İbrahim Gökçek, daha birkaç gün öncesinde “Bas gitarımı aldılar, kendimi ifade için bedenimi enstrüman yaptım” diyordu. Grup Yorum’un eyleminin talepleri çok açık: Üç yıldır devam eden konser yasaklarının son bulması, grup üyelerine yönelik davaların düşürülmesi, İçişleri Bakanlığı’nın haklarında çıkardığı yakalama kararlarının kaldırılması ve İdil Kültür Merkezi’ne yönelik baskınların son bulması! Sadece bir itirafçı ifadesi ile ağırlaştırılmış müebbet cezasına çarptırılan Mustafa Koçak’ın talebi ise, yeniden-adil yargılama hakkıydı. Ve bu kadar haklı, bu kadar insani talepler için, üç can düştü toprağa…
Sadece yaşarken değil, ölümlerinin ardından da bitmedi saldırılar. Helin’in cenazesinde, polis cenaze aracının şoförünü ve konvoydan 3 kişiyi gözaltına aldı; Okmeydanı’nda yapılacak olan töreni engelledi ve cenazeyi Feriköy Mezarlığı’na kaçırdı. Bütün engellemelere rağmen töreni gerçekleştirmek isteyen kitleye polis tazyikli su ve gaz bombalarıyla saldırdı.
İbrahim’in cenazesi de benzer bir saldırıya maruz kaldı. Gazi Cemevi’nde yapılacak olan cenaze töreni öncesinde, polis Cemevi’nin morg kapısını kırarak İbrahim Gökçek’in cenazesini kaçırarak Kayseri’ye gönderdi. Cemevi’nin içine gaz bombası attı, tören için bölgede toplanan kitlenin üzerine gaz sıktı ve çok sayıda kişiyi gözaltına aldı.
Devletin böylesine saldıracağı; türkü söylemesine izin vermediği Grup Yorum’un cenazesine de izin vermeyeceği belliydi. Üstelik salgın koşullarında insanlar toplu biraraya gelişlerden, kalabalık içine girmekten çekiniyorlardı. Buna rağmen Helin’in cenazesine de, İbrahim’in cenazesine de çok yoğun bir katılım oldu.
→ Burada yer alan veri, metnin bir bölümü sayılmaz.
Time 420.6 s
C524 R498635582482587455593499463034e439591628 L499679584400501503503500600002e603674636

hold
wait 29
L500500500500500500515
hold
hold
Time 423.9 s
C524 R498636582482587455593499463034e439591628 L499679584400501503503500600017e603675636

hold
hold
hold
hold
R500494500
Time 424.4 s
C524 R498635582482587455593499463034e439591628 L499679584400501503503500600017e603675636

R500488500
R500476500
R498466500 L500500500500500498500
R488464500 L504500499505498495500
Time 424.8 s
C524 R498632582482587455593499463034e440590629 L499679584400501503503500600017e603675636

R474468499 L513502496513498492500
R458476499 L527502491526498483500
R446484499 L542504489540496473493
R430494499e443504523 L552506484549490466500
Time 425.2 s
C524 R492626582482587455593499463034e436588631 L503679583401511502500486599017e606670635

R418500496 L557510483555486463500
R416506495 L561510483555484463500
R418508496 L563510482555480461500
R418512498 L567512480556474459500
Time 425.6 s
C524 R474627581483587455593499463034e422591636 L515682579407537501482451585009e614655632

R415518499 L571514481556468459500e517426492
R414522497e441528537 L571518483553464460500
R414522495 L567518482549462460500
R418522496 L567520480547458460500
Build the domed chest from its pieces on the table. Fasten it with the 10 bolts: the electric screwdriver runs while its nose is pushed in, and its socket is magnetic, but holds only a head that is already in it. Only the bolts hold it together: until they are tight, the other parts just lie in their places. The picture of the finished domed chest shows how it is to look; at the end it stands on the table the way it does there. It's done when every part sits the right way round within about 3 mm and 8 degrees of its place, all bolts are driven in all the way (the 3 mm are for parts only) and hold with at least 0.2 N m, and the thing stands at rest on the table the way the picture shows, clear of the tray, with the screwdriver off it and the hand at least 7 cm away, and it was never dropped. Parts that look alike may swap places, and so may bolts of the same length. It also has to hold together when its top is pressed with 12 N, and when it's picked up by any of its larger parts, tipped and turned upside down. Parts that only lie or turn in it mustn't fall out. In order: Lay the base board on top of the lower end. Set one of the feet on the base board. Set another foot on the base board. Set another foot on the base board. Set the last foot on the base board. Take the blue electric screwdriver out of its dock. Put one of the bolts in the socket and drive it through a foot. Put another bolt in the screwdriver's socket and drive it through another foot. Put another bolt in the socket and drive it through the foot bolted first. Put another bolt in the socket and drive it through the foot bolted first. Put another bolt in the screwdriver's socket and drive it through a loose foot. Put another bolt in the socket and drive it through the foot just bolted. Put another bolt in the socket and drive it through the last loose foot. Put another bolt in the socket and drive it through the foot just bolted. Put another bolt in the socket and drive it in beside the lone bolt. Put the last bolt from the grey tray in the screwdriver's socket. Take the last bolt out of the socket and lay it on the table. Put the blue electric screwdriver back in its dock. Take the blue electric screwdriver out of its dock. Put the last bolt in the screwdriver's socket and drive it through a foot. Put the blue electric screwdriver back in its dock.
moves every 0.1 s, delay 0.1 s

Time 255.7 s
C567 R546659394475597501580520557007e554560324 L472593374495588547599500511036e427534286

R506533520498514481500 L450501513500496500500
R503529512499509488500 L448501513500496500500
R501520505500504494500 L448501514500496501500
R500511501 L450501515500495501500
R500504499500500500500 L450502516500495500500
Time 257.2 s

Onları kaybettik, ancak ölüm oruçları sürüyor. Kurumları sayısız saldırıya maruz kalan ve kendileri haksız biçimde tutuklanan Halkın Hukuk Bürosu avukatları Ebru Timtik ve Aytaç Ünsal, adil yargılama talebi ile ölüm orucuna devam ediyorlar. Keza Didem Akman ve Özgür Karakaya’nın adalet talebiyle başlattığı ölüm orucu sürüyor.
Ölümlerin durdurulması, “Grup Yorum’a ve devrimci tutsaklara özgürlük” talebiyle mücadeleyi yükseltmek hayati önem taşıyor.